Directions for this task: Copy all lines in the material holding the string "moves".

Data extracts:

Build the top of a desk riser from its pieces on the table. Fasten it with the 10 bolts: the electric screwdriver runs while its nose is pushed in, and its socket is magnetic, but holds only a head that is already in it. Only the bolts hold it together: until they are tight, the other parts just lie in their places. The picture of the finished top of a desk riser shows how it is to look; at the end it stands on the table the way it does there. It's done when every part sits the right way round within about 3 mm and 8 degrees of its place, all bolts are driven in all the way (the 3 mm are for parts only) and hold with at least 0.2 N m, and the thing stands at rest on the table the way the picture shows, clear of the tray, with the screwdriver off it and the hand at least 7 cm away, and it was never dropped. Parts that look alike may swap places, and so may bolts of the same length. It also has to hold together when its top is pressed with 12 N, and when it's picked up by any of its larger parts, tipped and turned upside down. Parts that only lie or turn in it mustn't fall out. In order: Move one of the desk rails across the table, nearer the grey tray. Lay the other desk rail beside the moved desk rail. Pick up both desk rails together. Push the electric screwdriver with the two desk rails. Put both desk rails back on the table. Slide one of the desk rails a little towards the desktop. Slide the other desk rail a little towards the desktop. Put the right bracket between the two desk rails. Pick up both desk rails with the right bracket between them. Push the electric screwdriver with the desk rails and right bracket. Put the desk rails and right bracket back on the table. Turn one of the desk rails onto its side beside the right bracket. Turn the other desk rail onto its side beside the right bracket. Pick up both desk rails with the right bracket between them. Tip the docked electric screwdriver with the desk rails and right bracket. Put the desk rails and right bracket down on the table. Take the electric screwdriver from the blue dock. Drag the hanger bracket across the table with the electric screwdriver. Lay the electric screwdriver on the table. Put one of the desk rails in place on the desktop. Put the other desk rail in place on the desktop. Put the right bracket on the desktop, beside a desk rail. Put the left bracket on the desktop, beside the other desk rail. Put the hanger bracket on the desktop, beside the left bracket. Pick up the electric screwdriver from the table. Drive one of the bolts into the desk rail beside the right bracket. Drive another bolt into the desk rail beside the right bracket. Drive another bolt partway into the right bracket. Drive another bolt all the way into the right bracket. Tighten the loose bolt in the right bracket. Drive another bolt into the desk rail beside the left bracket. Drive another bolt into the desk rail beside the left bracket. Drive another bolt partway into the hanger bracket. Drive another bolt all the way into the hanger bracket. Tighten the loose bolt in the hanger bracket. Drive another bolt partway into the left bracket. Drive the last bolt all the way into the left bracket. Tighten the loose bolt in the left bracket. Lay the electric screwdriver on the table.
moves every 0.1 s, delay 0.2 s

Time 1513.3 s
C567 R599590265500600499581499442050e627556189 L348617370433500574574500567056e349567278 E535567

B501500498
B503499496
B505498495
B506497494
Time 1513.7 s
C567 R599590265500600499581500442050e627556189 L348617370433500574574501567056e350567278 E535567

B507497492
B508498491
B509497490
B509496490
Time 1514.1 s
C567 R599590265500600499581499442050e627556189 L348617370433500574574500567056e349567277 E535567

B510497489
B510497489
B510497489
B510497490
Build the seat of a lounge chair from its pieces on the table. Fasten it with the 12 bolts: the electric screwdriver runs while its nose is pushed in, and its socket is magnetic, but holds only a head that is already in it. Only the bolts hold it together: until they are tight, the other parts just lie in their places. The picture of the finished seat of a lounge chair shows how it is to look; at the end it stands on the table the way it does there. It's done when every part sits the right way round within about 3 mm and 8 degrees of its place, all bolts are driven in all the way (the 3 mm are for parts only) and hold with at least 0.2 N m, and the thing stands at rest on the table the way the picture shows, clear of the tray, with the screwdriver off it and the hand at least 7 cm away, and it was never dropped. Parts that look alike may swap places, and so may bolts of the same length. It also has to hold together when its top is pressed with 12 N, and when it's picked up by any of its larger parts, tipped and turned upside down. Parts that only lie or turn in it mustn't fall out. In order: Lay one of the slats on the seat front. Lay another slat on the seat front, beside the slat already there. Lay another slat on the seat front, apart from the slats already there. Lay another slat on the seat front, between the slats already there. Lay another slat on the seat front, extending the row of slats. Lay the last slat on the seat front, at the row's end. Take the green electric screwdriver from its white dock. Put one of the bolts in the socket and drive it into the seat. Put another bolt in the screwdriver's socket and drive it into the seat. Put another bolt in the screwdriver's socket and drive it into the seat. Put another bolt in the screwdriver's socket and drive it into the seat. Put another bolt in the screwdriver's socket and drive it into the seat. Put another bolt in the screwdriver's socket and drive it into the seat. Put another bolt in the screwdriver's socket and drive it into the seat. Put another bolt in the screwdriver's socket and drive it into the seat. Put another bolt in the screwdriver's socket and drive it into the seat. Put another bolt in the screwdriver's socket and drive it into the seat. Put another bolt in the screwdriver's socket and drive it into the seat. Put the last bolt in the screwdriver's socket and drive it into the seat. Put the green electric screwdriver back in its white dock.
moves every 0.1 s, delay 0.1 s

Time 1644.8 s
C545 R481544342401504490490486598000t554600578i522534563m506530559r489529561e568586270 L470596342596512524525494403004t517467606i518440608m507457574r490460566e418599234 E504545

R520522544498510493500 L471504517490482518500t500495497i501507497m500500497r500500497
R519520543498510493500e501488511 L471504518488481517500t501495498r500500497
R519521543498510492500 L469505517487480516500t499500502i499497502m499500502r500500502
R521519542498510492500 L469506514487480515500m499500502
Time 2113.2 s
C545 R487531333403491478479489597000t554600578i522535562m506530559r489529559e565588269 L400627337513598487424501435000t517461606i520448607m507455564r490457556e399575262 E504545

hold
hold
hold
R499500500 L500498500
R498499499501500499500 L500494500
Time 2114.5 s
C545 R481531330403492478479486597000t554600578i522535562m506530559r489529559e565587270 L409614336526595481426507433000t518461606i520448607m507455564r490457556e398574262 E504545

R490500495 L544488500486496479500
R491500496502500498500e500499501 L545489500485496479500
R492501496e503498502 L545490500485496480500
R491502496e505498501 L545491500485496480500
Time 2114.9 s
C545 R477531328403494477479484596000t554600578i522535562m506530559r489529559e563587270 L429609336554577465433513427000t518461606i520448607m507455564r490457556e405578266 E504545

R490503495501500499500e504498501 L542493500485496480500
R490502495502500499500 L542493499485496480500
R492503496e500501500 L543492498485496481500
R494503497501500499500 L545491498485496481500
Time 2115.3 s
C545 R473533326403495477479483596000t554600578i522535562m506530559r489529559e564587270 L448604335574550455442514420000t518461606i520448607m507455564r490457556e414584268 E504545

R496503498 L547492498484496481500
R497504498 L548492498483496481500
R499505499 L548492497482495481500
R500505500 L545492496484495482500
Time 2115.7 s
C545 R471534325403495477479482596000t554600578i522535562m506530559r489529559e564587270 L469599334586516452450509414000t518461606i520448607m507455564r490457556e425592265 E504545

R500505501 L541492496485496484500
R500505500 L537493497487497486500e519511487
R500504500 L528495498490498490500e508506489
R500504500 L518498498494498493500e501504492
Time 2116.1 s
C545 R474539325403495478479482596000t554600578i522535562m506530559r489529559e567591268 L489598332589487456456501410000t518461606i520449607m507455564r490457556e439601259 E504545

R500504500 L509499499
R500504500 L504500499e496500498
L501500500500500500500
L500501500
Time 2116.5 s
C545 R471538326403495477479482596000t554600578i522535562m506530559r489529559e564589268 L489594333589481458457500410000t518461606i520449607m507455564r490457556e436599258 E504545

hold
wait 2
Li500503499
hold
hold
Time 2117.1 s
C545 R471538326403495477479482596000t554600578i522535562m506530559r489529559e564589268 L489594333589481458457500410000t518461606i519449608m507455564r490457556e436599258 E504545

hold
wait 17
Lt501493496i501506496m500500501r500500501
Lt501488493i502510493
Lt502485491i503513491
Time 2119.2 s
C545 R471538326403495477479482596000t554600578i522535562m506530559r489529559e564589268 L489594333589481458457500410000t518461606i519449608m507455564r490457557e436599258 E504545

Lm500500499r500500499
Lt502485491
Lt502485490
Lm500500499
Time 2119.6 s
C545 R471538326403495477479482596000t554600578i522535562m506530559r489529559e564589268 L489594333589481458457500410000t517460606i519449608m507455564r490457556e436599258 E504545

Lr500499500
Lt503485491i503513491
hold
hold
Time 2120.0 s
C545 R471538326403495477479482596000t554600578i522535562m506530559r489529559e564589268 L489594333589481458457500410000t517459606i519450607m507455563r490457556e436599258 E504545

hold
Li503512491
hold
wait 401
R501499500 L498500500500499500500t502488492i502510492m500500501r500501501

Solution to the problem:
moves every 0.1 s, delay 0.2 s
moves every 0.1 s, delay 0.1 s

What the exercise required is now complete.